可还没等他迈出几步,宗庭岭眼疾手快,一把拉住了他的手臂。宗庭岭的力道并不大,但却让童子歌无法挣脱。
童子歌试图挣开,却又怕太过用力显得自己太过失态,只好僵在原地,头也不敢回,嗫嚅着道:“你…… 你拉我做什么。”
宗庭岭看着童子歌这副模样,不禁觉得好笑又可爱。他轻轻用力,将童子歌拉得转过身来,看着童子歌那虽看不见脸红,却透着几分羞赧的神情,笑着说:
“活着的时候从没听你夸赞过我的容貌,如今死了,倒是有耳福了。”
“你想多了......你都死了那么久了,鬼气森森的,一点儿也不好看。”
“是啊,”宗庭岭笑着拉过童子歌,看着他的脸:“你刚死没多久,还新鲜着呢,更好看。”

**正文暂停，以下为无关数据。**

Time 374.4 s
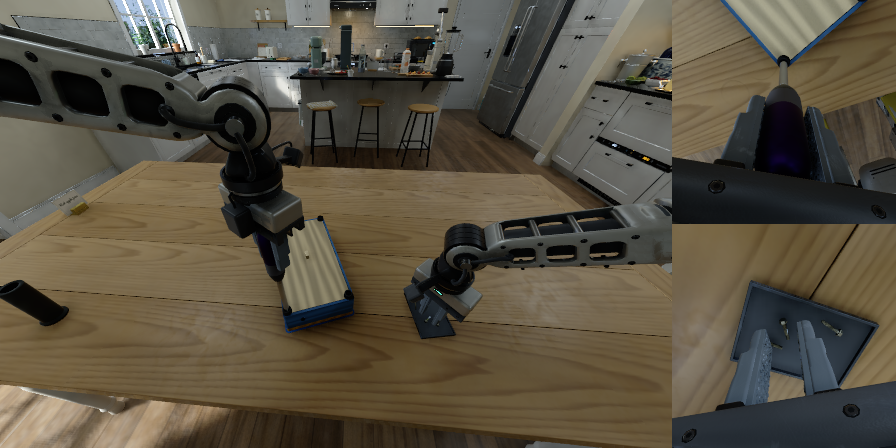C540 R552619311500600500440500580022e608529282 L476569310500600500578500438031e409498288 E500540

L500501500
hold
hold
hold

童子歌终于是无语的回头,想说什么,又憋了回去,变成了一句,十余年未说过的两个字叹气似的说了出来:
“陛下......”
一句 “陛下”,让宗庭岭的眼睛瞬间亮了起来,可那光芒转瞬即逝,须臾间又黯淡了下去。
童子歌满心疑惑,忙问:“怎么了?”
宗庭岭微微撇嘴,语气里透着股酸溜溜的劲儿:“有点后悔死前费尽心思把你举荐给大齐了,想着这些年,你说不定一口一个陛下地叫他们呢!”
“没有!” 童子歌赶忙反驳。
宗庭岭其实就是一时犯浑无理取闹,听到这话,不禁微微一愣。
童子歌有些害羞地低下头,声音如同蚊蚋般轻:“这些年,我从来没叫过任何人陛下。”
宗庭岭一听,心中一暖,猛地抱住童子歌的肩膀,满脸焦急:
“那个大齐太子没留你在身边?没给你安排个好职位?那这些年,你得吃了多少苦……”
童子歌轻轻拍了拍宗庭岭的手,安慰道:
“没吃苦,陛下放心,我一直按您的安排生活。大齐太子给我安排了个职位,我基本都留在荆州。

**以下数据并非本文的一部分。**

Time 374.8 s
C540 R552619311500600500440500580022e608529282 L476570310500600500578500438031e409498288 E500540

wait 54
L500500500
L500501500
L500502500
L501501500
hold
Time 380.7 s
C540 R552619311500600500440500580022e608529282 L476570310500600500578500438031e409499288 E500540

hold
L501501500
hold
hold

本来每年要去大齐宫中述职,可您走后一年多,大齐皇帝就驾崩了,太子登基。
我和他身边的......额......一位深受信任的大人是笔友,我问他能不能新帝不叫陛下,那位郑大人帮我向皇上问问,说私下里能叫君上,述职时大家一起跪拜高呼,少我一个不张嘴也没人会发现。”
宗庭岭听后,安心下来,可看着日思夜想的人,还是不由自主的故意逗他:“啊,我都死了这么多年,没想到爱妃还为了我守着这点‘唯一’……”
童子歌一听,熟悉的感觉涌上心头,那种让人又气又恼的感觉再度袭来。
他甩了甩被宗庭岭拉着的手,佯装生气道:“我真是吃饱了撑的!”
宗庭岭本来满心慌乱,下意识地就着急去拉童子歌的手,想要安抚他。
可当他目光扫到童子歌稍微生气时,周身那层功德竟像小动物炸毛似的,变得毛茸茸的,可爱至极。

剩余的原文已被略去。